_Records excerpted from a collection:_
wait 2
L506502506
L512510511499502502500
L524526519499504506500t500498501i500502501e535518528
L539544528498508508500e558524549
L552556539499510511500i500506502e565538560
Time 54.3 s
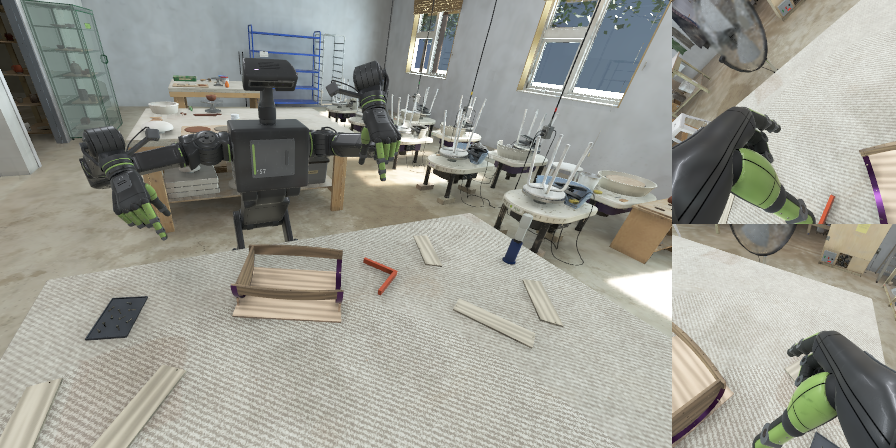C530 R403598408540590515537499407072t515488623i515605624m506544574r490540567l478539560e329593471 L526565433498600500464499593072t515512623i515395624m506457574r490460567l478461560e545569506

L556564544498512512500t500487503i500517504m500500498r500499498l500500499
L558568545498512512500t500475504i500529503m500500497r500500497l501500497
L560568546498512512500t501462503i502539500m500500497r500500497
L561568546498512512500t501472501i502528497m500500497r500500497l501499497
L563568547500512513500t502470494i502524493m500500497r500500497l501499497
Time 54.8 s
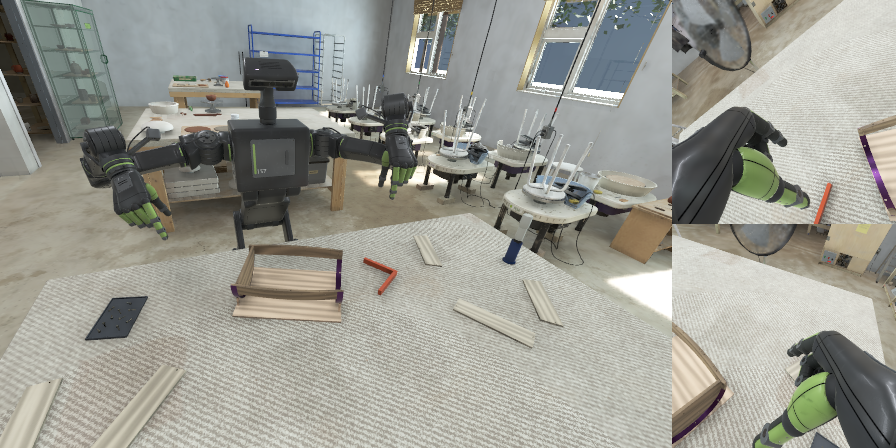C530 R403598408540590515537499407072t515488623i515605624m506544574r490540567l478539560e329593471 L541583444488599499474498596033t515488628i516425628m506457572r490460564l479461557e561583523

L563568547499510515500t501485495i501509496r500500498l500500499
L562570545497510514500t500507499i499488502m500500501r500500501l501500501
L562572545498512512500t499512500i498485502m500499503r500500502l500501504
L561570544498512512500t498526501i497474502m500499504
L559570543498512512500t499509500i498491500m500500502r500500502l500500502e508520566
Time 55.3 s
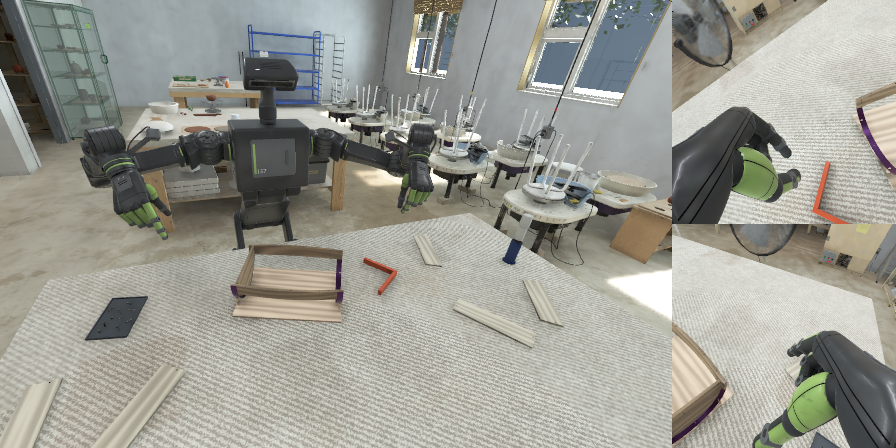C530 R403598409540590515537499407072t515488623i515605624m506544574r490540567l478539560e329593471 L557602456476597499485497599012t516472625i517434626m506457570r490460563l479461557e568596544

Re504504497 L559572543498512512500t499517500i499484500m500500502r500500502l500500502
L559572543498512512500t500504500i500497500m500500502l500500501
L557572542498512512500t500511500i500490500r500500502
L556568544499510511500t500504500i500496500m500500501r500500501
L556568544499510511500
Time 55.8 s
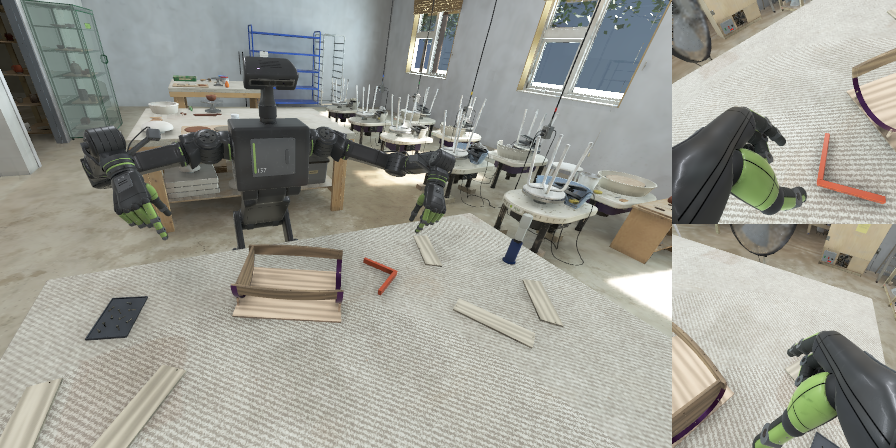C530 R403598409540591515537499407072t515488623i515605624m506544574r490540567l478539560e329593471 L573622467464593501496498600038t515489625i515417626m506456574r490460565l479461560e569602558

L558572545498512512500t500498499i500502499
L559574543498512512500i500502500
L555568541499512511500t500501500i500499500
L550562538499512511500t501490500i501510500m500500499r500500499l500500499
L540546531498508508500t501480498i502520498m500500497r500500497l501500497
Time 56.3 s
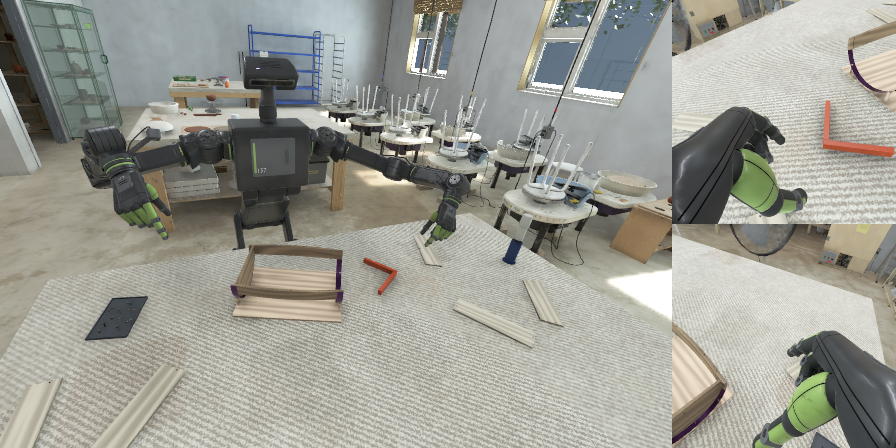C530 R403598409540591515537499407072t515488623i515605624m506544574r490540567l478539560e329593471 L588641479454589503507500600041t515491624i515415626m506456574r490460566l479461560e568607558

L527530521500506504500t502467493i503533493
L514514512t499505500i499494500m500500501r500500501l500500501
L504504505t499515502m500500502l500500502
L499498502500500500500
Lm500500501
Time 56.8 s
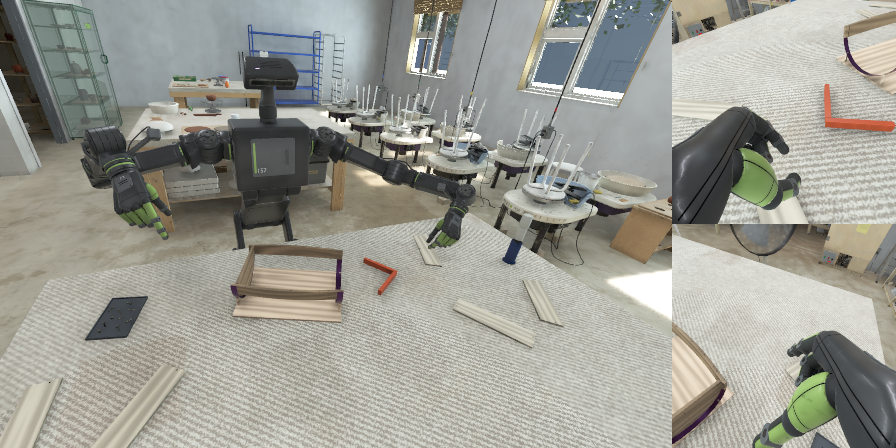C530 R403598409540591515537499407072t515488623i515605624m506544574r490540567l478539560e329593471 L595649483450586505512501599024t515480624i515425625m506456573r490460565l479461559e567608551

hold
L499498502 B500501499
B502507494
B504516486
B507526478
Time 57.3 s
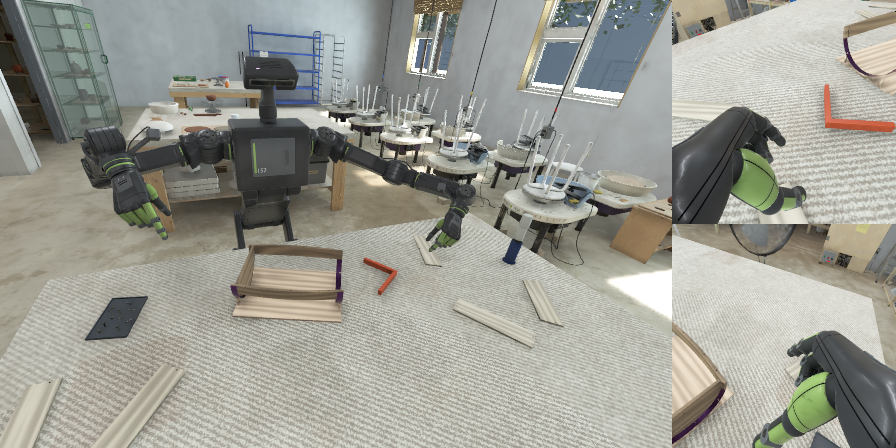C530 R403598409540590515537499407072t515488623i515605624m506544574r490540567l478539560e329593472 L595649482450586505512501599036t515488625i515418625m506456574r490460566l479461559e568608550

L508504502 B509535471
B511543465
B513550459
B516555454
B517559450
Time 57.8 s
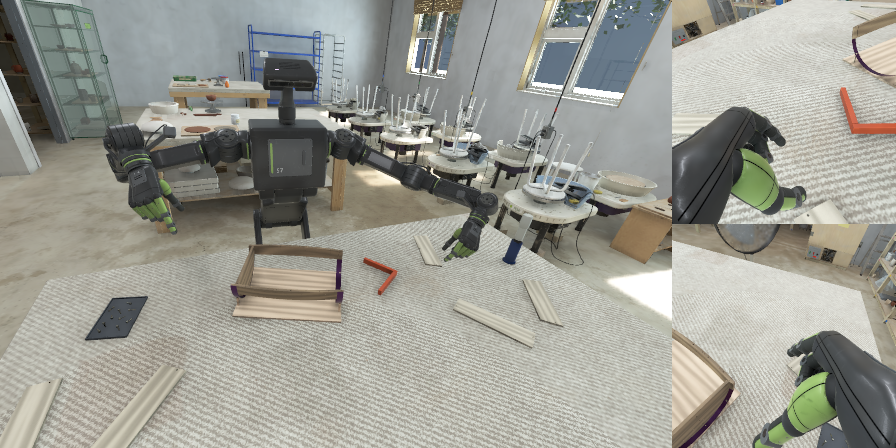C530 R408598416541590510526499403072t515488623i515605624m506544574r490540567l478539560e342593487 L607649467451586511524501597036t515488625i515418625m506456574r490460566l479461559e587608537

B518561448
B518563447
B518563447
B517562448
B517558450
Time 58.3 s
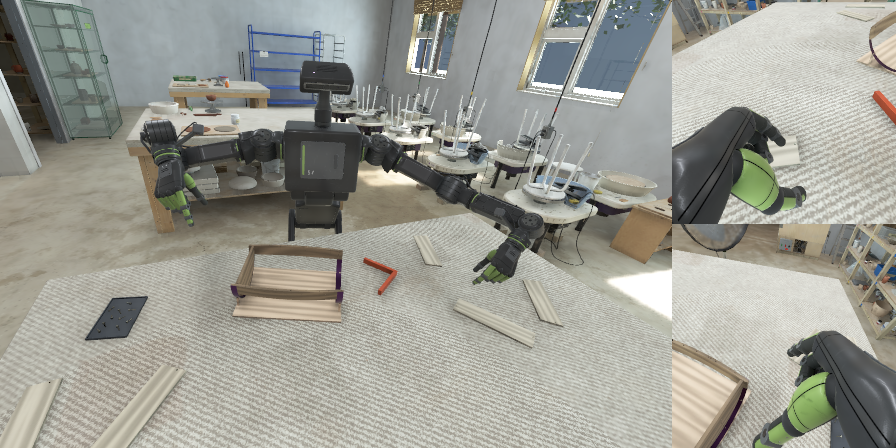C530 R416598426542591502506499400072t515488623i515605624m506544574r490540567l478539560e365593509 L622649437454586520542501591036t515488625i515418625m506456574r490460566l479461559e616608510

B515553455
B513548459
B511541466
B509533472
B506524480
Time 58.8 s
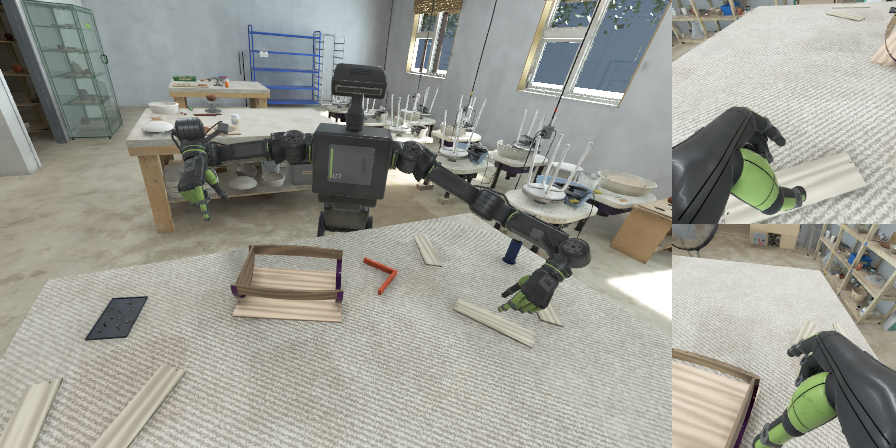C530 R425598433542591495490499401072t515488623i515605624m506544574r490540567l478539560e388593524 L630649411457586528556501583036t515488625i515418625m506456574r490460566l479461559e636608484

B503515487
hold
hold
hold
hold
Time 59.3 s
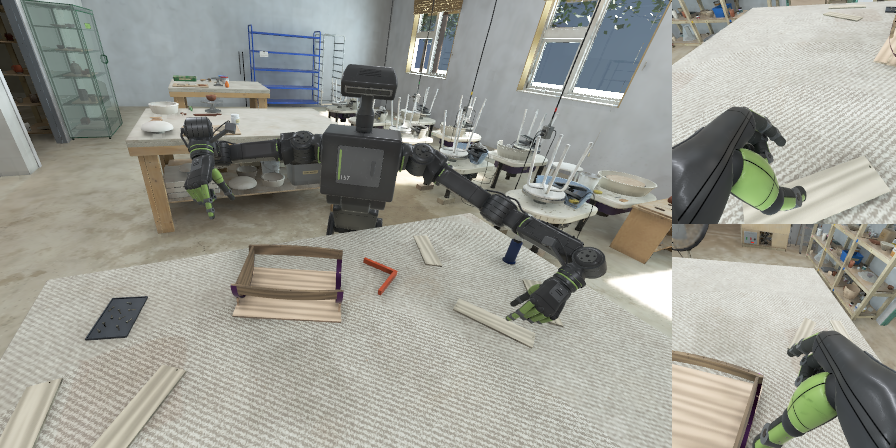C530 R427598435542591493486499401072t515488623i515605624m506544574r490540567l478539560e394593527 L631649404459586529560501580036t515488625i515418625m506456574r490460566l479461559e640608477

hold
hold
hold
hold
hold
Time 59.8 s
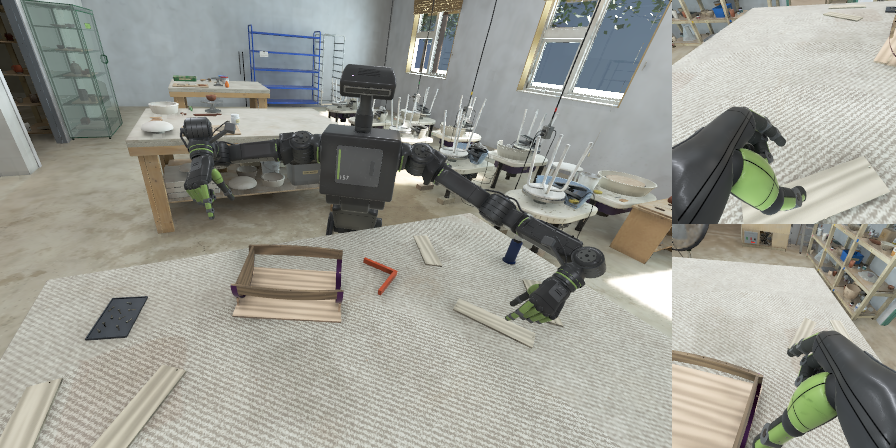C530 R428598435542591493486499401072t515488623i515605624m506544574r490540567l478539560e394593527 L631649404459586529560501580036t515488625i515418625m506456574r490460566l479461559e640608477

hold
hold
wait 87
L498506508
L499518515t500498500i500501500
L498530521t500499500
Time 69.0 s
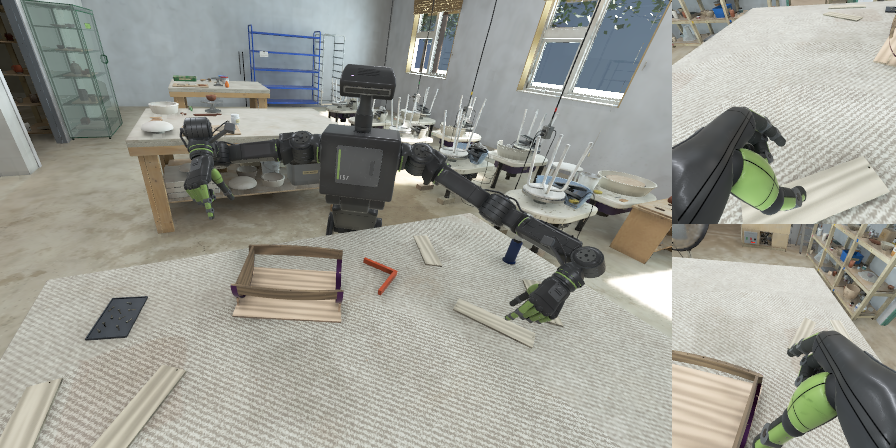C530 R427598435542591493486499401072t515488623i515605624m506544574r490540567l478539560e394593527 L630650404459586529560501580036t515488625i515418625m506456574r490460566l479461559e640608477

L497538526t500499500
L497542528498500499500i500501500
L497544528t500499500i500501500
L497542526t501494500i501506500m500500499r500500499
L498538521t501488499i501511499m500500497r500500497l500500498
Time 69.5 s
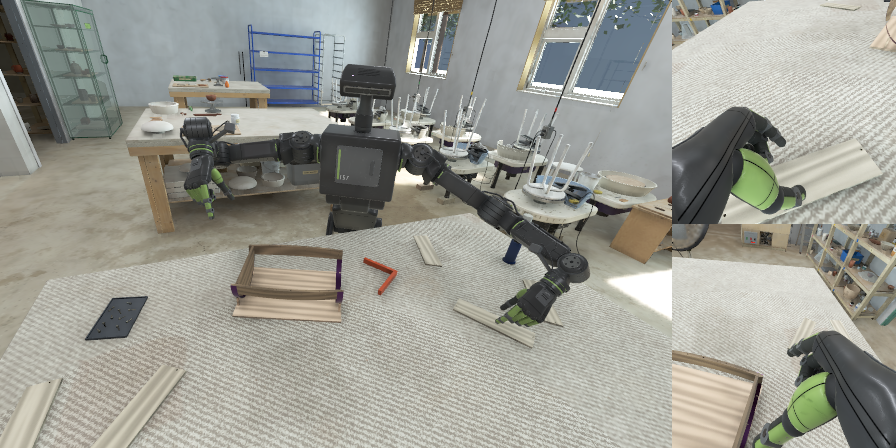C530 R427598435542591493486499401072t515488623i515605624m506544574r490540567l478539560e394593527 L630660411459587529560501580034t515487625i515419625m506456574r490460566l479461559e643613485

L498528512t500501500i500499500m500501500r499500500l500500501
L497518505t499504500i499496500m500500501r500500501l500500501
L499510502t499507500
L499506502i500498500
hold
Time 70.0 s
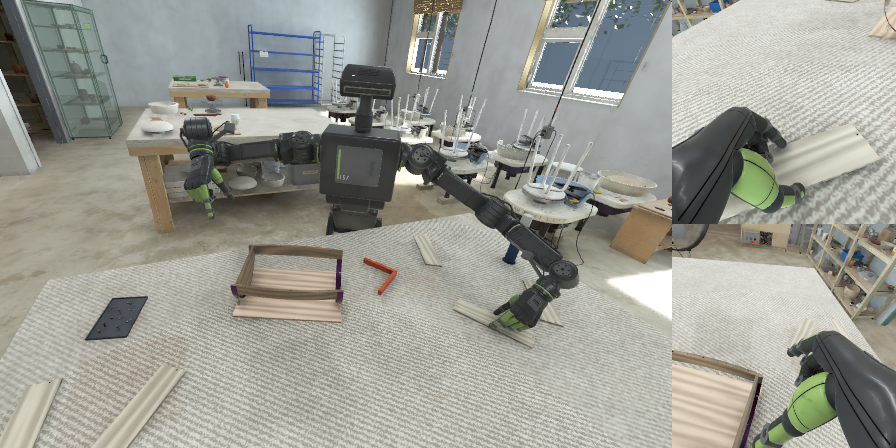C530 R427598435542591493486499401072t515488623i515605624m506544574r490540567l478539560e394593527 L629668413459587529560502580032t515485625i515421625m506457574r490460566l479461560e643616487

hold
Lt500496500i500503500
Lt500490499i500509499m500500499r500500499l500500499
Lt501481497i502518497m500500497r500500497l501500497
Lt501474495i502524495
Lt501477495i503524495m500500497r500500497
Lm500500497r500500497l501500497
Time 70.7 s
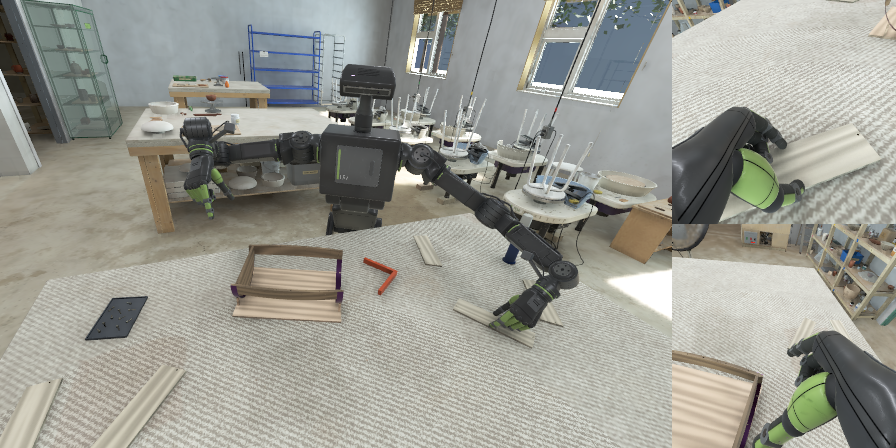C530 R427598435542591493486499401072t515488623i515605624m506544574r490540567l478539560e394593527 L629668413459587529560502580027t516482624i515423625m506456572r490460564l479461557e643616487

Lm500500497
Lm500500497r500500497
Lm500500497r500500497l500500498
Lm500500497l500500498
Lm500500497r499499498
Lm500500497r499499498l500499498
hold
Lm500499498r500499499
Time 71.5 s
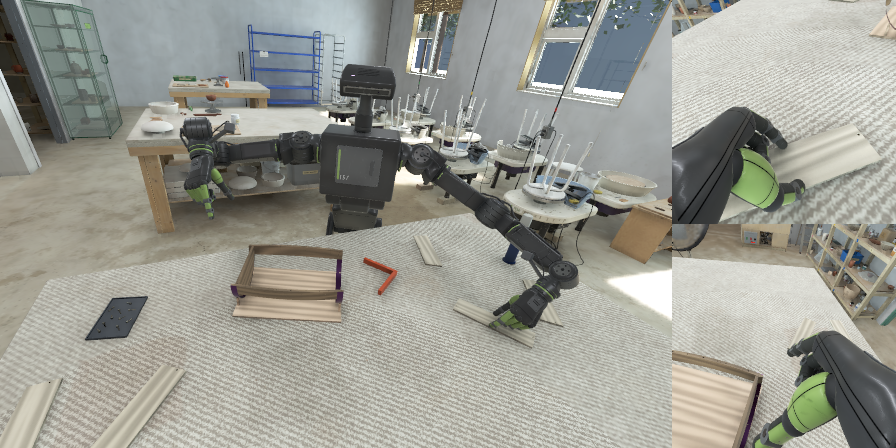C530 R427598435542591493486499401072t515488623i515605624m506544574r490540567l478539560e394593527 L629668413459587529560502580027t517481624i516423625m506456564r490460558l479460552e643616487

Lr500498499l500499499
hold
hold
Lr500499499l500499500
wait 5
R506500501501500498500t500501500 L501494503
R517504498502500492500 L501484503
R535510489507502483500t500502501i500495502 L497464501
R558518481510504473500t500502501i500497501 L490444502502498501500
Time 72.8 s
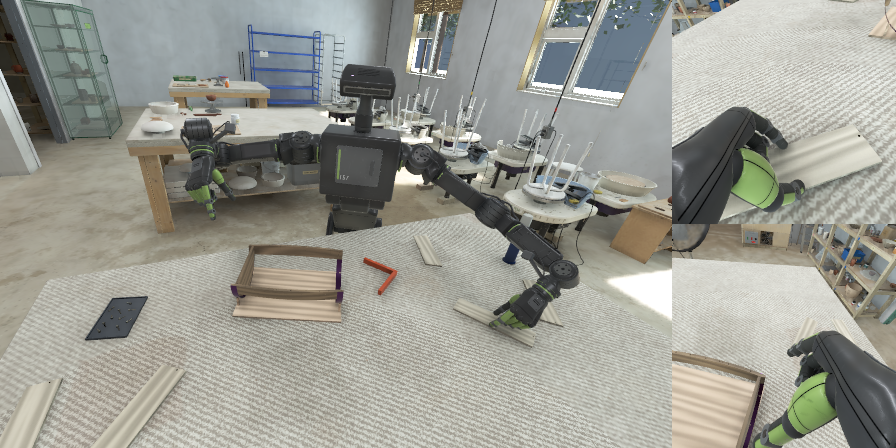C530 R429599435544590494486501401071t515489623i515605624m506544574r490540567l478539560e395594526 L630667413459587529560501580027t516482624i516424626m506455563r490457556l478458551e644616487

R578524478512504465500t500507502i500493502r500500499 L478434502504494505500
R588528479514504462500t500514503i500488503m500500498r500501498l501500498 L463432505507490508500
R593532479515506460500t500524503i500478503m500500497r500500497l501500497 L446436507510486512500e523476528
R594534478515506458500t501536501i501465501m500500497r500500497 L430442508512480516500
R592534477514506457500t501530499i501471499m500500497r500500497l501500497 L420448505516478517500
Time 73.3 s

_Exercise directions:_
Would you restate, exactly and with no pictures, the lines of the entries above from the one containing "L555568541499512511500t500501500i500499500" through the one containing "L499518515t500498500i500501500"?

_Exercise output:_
L555568541499512511500t500501500i500499500
L550562538499512511500t501490500i501510500m500500499r500500499l500500499
L540546531498508508500t501480498i502520498m500500497r500500497l501500497
Time 56.3 s
C530 R403598409540591515537499407072t515488623i515605624m506544574r490540567l478539560e329593471 L588641479454589503507500600041t515491624i515415626m506456574r490460566l479461560e568607558

L527530521500506504500t502467493i503533493
L514514512t499505500i499494500m500500501r500500501l500500501
L504504505t499515502m500500502l500500502
L499498502500500500500
Lm500500501
Time 56.8 s
C530 R403598409540591515537499407072t515488623i515605624m506544574r490540567l478539560e329593471 L595649483450586505512501599024t515480624i515425625m506456573r490460565l479461559e567608551

hold
L499498502 B500501499
B502507494
B504516486
B507526478
Time 57.3 s
C530 R403598409540590515537499407072t515488623i515605624m506544574r490540567l478539560e329593472 L595649482450586505512501599036t515488625i515418625m506456574r490460566l479461559e568608550

L508504502 B509535471
B511543465
B513550459
B516555454
B517559450
Time 57.8 s
C530 R408598416541590510526499403072t515488623i515605624m506544574r490540567l478539560e342593487 L607649467451586511524501597036t515488625i515418625m506456574r490460566l479461559e587608537

B518561448
B518563447
B518563447
B517562448
B517558450
Time 58.3 s
C530 R416598426542591502506499400072t515488623i515605624m506544574r490540567l478539560e365593509 L622649437454586520542501591036t515488625i515418625m506456574r490460566l479461559e616608510

B515553455
B513548459
B511541466
B509533472
B506524480
Time 58.8 s
C530 R425598433542591495490499401072t515488623i515605624m506544574r490540567l478539560e388593524 L630649411457586528556501583036t515488625i515418625m506456574r490460566l479461559e636608484

B503515487
hold
hold
hold
hold
Time 59.3 s
C530 R427598435542591493486499401072t515488623i515605624m506544574r490540567l478539560e394593527 L631649404459586529560501580036t515488625i515418625m506456574r490460566l479461559e640608477

hold
hold
hold
hold
hold
Time 59.8 s
C530 R428598435542591493486499401072t515488623i515605624m506544574r490540567l478539560e394593527 L631649404459586529560501580036t515488625i515418625m506456574r490460566l479461559e640608477

hold
hold
wait 87
L498506508
L499518515t500498500i500501500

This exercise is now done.